El 2 de diciembre de 2010, en Zúrich, un voto del comité ejecutivo de la Federación Internacional de Fútbol Asociación (FIFA) designa a Qatar para organizar la Copa del Mundo de 2022. En Doha, la capital del emirato, hay una explosión de alegría. Suenan las sirenas de los barcos en el puerto, las bocinas de los sedanes rutilantes estacionados en la costanera les hacen eco, y los medios locales celebran en bucle un reconocimiento institucional que consagra la entrada del país en las grandes ligas. El emir Hamad Ben Khalifa Al-Thani, padre del actual soberano que lo sucedió en 2013, está exultante. Su reino es conocido ahora en el planeta entero.
Pero pronto llueven críticas de todos lados. Desde lo deportivo, se denuncia la aberración de organizar una Copa del Mundo en un país desierto y con canículas donde no hay pasión alguna por el fútbol. Al mismo tiempo, Estados Unidos, derrotado por catorce boletas contra ocho en la votación de la FIFA –cuando estaba convencido de llevarse la victoria– vocifera que hubo corrupción y compra de votos. En el plano político, organizaciones no gubernamentales alertan sobre el carácter autoritario de esa opulenta gasomonarquía en la cual los partidos políticos y los sindicatos están prohibidos. En su informe anual sobre la situación de los derechos humanos en Qatar (19 de marzo de 2011), Amnistía Internacional escribe: “Las mujeres son víctimas de discriminación y violencia. Los trabajadores inmigrantes son explotados, maltratados y están insuficientemente protegidos por la ley. Hay centenares de personas que siguen siendo arbitrariamente privadas de su nacionalidad. Se decretaron penas de flagelación. Las condenas a muerte siguen decretándose, pese a que no haya habido ejecución alguna”. Todo dicho, o casi.
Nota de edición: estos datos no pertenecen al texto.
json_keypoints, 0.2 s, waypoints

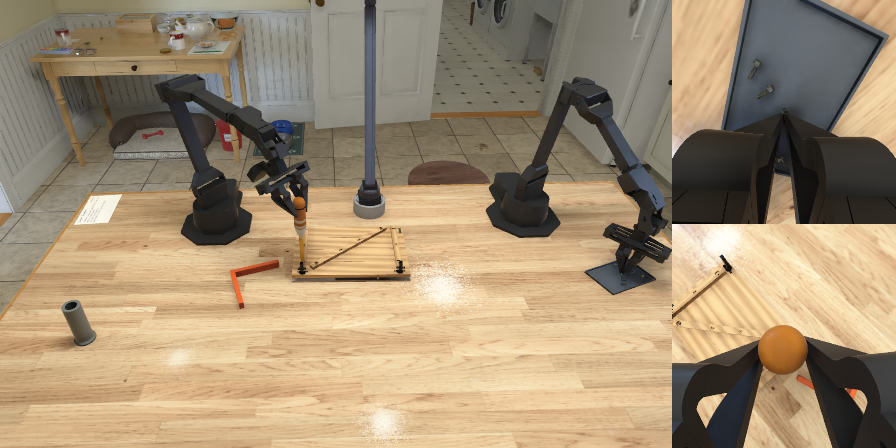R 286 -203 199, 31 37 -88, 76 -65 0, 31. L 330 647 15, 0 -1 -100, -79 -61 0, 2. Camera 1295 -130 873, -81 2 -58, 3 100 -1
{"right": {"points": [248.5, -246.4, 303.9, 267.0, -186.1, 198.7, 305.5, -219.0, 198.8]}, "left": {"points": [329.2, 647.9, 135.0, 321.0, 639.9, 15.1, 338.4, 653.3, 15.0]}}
En los doce años que siguen, la novela de Qatar 2022 suma permanentemente nuevos episodios: investigaciones judiciales, en Estados Unidos pero también en Francia, sobre el voto muy controvertido de la FIFA y el prevaricato de varios de sus dirigentes; reportajes edificantes sobre la condición execrable de los trabajadores asiáticos (bangladesíes, indios, nepaleses, paquistaníes, filipinos) y africanos (keniatas, somalíes y sudaneses); denuncia de los ataques al medioambiente provocados por la construcción de siete estadios dotados de sistemas de climatización. El acta de acusación se alarga mes a mes, pero nunca se pone en cuestión la organización de la competición en sí. Como en el caso de la Copa del Mundo organizada en la Argentina de la dictadura en 1978, los escasos llamados al boicot son un fiasco. Por su lado, el emirato va capeando el temporal, gasta decenas de millones de dólares en comunicación para volver a dorar su imagen, y los 200.000 millones de dólares que consagra a las inversiones en infraestructuras (estadios, subte, etc.) hacen la felicidad de centenares de empresas occidentales, chinas y japonesas.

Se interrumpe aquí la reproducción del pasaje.